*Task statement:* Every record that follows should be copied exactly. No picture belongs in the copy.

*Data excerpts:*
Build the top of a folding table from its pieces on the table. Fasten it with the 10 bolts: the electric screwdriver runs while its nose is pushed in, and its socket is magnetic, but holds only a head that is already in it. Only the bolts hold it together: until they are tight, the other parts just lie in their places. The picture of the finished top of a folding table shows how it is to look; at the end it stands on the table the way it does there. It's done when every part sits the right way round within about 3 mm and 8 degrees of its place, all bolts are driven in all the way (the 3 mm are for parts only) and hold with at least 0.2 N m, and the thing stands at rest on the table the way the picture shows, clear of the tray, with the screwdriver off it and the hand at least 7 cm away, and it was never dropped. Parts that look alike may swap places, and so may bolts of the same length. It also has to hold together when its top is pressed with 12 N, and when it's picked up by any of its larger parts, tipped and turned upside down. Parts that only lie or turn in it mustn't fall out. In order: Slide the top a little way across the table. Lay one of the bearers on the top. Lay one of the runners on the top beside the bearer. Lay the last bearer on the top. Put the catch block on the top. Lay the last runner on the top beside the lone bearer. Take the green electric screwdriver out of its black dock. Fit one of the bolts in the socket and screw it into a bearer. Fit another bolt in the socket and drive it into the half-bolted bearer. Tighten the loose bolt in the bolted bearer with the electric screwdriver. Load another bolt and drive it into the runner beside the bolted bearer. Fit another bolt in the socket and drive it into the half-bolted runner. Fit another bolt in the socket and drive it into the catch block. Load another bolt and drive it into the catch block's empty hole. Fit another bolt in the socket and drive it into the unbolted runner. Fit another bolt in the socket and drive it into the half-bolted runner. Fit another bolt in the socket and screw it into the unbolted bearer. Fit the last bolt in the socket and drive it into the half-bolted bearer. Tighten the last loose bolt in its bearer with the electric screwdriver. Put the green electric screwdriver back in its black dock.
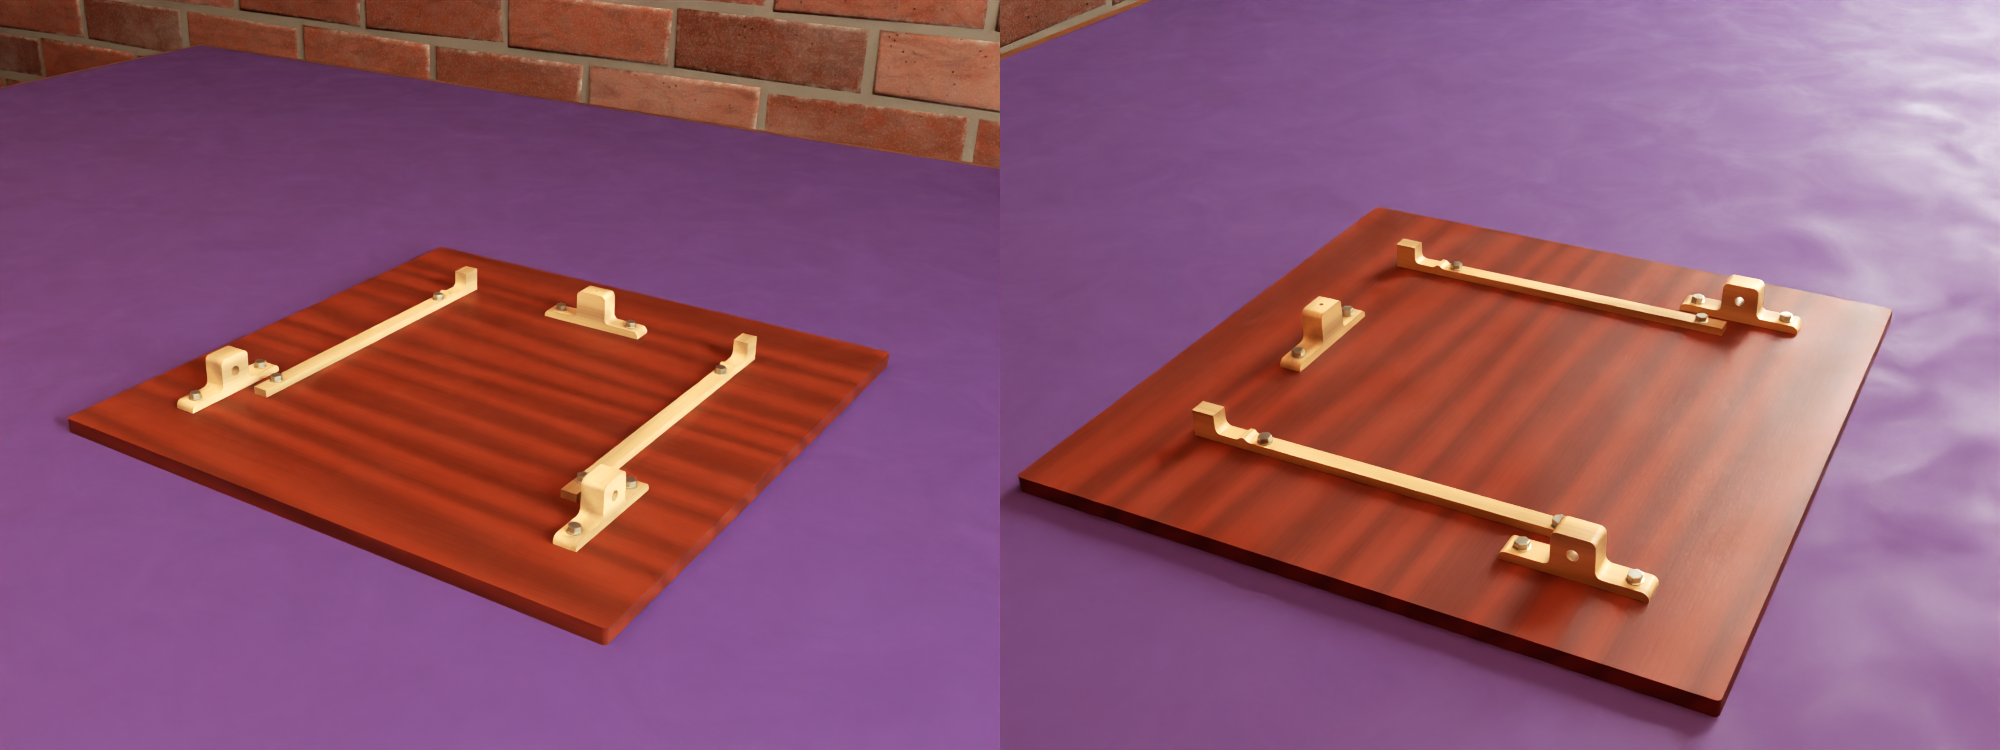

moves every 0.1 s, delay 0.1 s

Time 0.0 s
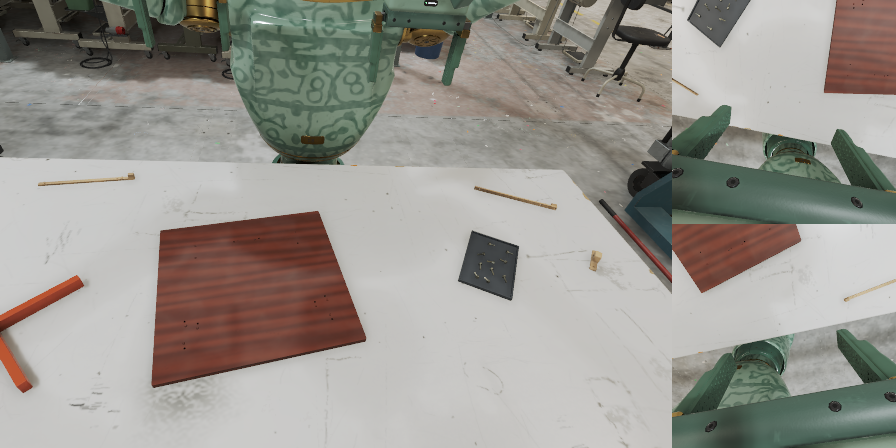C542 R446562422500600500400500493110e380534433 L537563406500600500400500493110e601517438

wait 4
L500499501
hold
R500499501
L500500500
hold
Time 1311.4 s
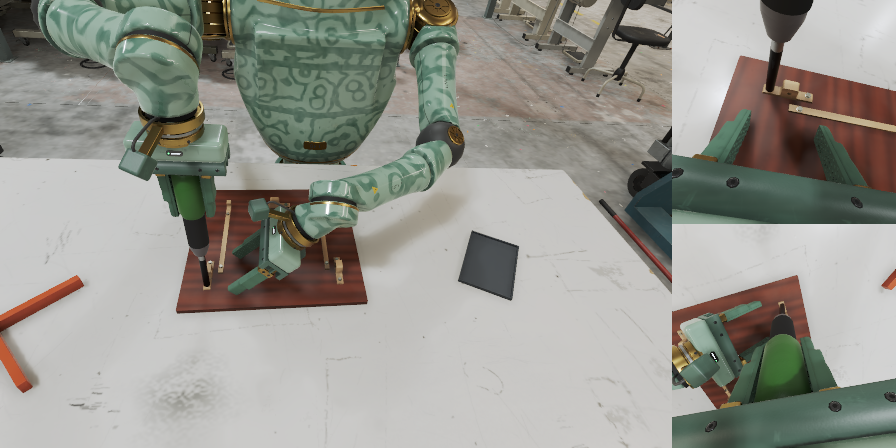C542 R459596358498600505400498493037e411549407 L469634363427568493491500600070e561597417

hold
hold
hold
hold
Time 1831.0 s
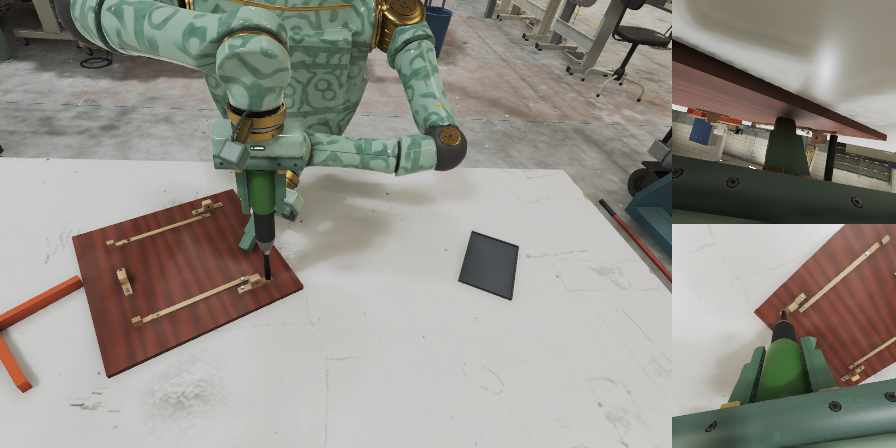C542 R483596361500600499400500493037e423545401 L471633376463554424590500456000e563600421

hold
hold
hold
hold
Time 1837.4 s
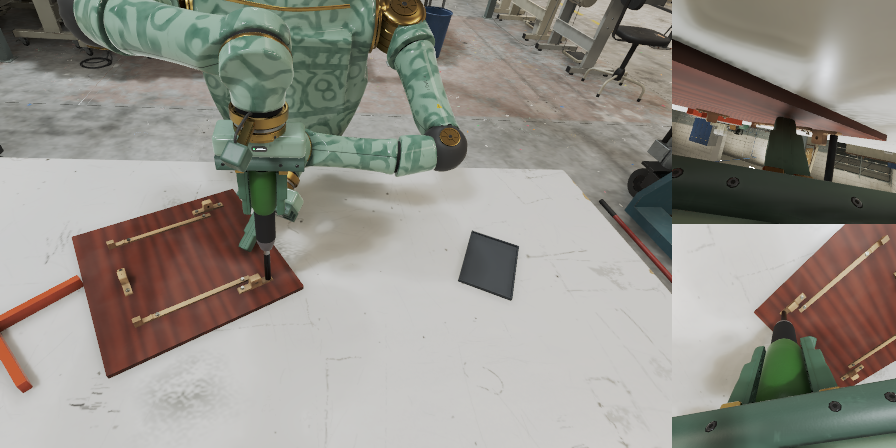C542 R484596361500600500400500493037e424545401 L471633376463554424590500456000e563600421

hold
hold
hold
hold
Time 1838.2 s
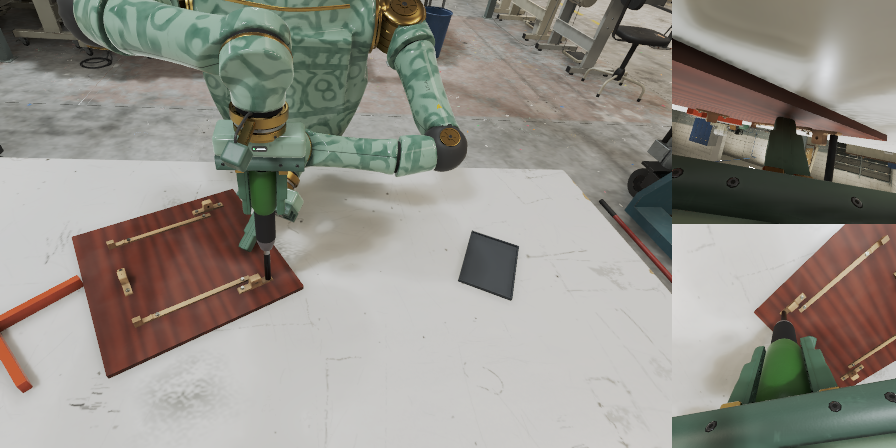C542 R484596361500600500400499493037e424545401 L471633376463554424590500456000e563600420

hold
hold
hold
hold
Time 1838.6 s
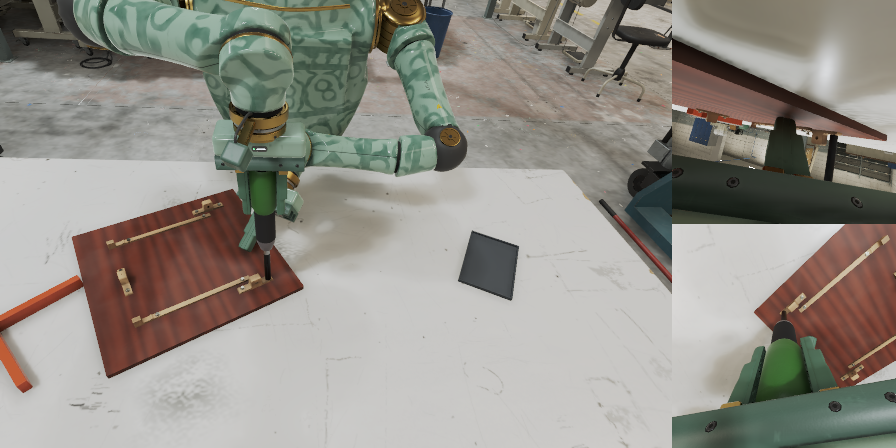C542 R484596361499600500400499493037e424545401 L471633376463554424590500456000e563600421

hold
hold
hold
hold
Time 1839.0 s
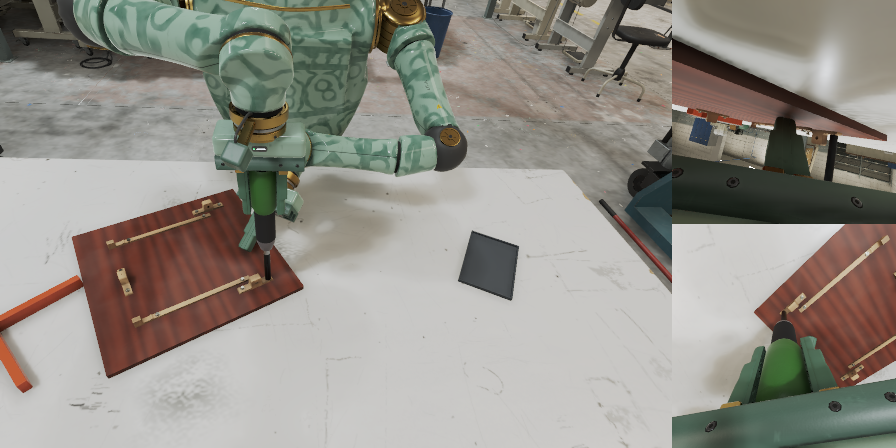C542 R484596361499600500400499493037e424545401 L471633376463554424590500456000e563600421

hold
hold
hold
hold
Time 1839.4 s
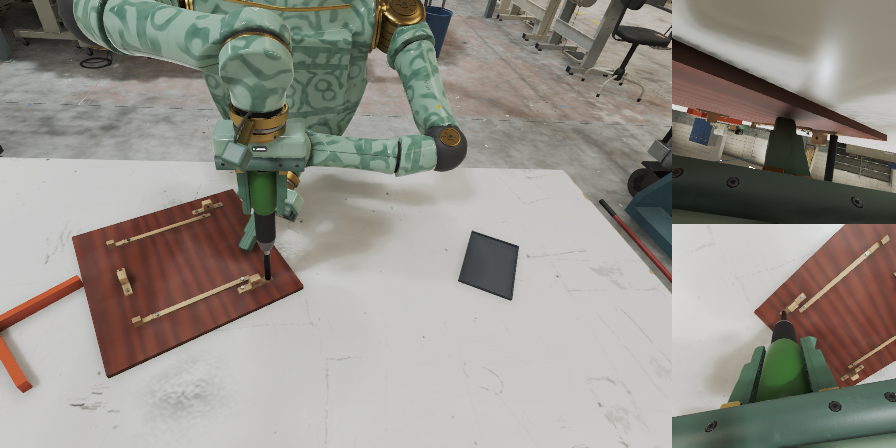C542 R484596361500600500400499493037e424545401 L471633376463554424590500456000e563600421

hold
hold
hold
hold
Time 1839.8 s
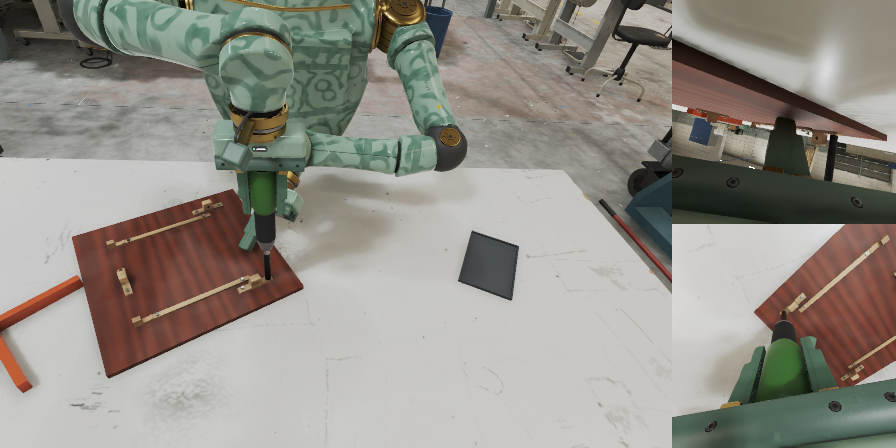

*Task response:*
Build the top of a folding table from its pieces on the table. Fasten it with the 10 bolts: the electric screwdriver runs while its nose is pushed in, and its socket is magnetic, but holds only a head that is already in it. Only the bolts hold it together: until they are tight, the other parts just lie in their places. The picture of the finished top of a folding table shows how it is to look; at the end it stands on the table the way it does there. It's done when every part sits the right way round within about 3 mm and 8 degrees of its place, all bolts are driven in all the way (the 3 mm are for parts only) and hold with at least 0.2 N m, and the thing stands at rest on the table the way the picture shows, clear of the tray, with the screwdriver off it and the hand at least 7 cm away, and it was never dropped. Parts that look alike may swap places, and so may bolts of the same length. It also has to hold together when its top is pressed with 12 N, and when it's picked up by any of its larger parts, tipped and turned upside down. Parts that only lie or turn in it mustn't fall out. In order: Slide the top a little way across the table. Lay one of the bearers on the top. Lay one of the runners on the top beside the bearer. Lay the last bearer on the top. Put the catch block on the top. Lay the last runner on the top beside the lone bearer. Take the green electric screwdriver out of its black dock. Fit one of the bolts in the socket and screw it into a bearer. Fit another bolt in the socket and drive it into the half-bolted bearer. Tighten the loose bolt in the bolted bearer with the electric screwdriver. Load another bolt and drive it into the runner beside the bolted bearer. Fit another bolt in the socket and drive it into the half-bolted runner. Fit another bolt in the socket and drive it into the catch block. Load another bolt and drive it into the catch block's empty hole. Fit another bolt in the socket and drive it into the unbolted runner. Fit another bolt in the socket and drive it into the half-bolted runner. Fit another bolt in the socket and screw it into the unbolted bearer. Fit the last bolt in the socket and drive it into the half-bolted bearer. Tighten the last loose bolt in its bearer with the electric screwdriver. Put the green electric screwdriver back in its black dock.

moves every 0.1 s, delay 0.1 s

Time 0.0 s
C542 R446562422500600500400500493110e380534433 L537563406500600500400500493110e601517438

wait 4
L500499501
hold
R500499501
L500500500
hold
Time 1311.4 s
C542 R459596358498600505400498493037e411549407 L469634363427568493491500600070e561597417

hold
hold
hold
hold
Time 1831.0 s
C542 R483596361500600499400500493037e423545401 L471633376463554424590500456000e563600421

hold
hold
hold
hold
Time 1837.4 s
C542 R484596361500600500400500493037e424545401 L471633376463554424590500456000e563600421

hold
hold
hold
hold
Time 1838.2 s
C542 R484596361500600500400499493037e424545401 L471633376463554424590500456000e563600420

hold
hold
hold
hold
Time 1838.6 s
C542 R484596361499600500400499493037e424545401 L471633376463554424590500456000e563600421

hold
hold
hold
hold
Time 1839.0 s
C542 R484596361499600500400499493037e424545401 L471633376463554424590500456000e563600421

hold
hold
hold
hold
Time 1839.4 s
C542 R484596361500600500400499493037e424545401 L471633376463554424590500456000e563600421

hold
hold
hold
hold
Time 1839.8 s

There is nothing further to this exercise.